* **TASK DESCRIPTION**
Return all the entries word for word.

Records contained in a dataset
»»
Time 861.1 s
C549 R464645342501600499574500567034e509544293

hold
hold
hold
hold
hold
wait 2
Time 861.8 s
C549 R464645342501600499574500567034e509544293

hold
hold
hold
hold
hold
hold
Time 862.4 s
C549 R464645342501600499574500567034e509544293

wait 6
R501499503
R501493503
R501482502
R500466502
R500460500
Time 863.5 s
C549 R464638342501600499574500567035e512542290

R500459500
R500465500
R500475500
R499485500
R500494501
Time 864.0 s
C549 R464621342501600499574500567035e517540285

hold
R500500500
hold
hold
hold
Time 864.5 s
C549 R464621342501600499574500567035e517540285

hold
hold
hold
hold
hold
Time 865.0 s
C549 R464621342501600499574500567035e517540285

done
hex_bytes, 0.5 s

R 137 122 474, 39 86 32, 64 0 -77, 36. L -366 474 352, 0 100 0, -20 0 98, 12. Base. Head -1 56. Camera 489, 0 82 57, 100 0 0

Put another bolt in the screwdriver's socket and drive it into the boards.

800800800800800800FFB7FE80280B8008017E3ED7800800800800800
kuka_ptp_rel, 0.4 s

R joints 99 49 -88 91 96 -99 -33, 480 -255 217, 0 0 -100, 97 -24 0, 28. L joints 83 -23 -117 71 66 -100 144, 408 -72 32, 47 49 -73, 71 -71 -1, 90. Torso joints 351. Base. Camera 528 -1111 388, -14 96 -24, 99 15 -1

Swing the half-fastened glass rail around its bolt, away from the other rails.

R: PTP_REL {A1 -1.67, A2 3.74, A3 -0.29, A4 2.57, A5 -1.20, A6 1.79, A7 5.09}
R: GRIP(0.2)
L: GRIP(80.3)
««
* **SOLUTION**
Time 861.1 s
C549 R464645342501600499574500567034e509544293

hold
hold
hold
hold
hold
wait 2
Time 861.8 s
C549 R464645342501600499574500567034e509544293

hold
hold
hold
hold
hold
hold
Time 862.4 s
C549 R464645342501600499574500567034e509544293

wait 6
R501499503
R501493503
R501482502
R500466502
R500460500
Time 863.5 s
C549 R464638342501600499574500567035e512542290

R500459500
R500465500
R500475500
R499485500
R500494501
Time 864.0 s
C549 R464621342501600499574500567035e517540285

hold
R500500500
hold
hold
hold
Time 864.5 s
C549 R464621342501600499574500567035e517540285

hold
hold
hold
hold
hold
Time 865.0 s
C549 R464621342501600499574500567035e517540285

done
hex_bytes, 0.5 s

R 137 122 474, 39 86 32, 64 0 -77, 36. L -366 474 352, 0 100 0, -20 0 98, 12. Base. Head -1 56. Camera 489, 0 82 57, 100 0 0

Put another bolt in the screwdriver's socket and drive it into the boards.

800800800800800800FFB7FE80280B8008017E3ED7800800800800800
kuka_ptp_rel, 0.4 s

R joints 99 49 -88 91 96 -99 -33, 480 -255 217, 0 0 -100, 97 -24 0, 28. L joints 83 -23 -117 71 66 -100 144, 408 -72 32, 47 49 -73, 71 -71 -1, 90. Torso joints 351. Base. Camera 528 -1111 388, -14 96 -24, 99 15 -1

Swing the half-fastened glass rail around its bolt, away from the other rails.

R: PTP_REL {A1 -1.67, A2 3.74, A3 -0.29, A4 2.57, A5 -1.20, A6 1.79, A7 5.09}
R: GRIP(0.2)
L: GRIP(80.3)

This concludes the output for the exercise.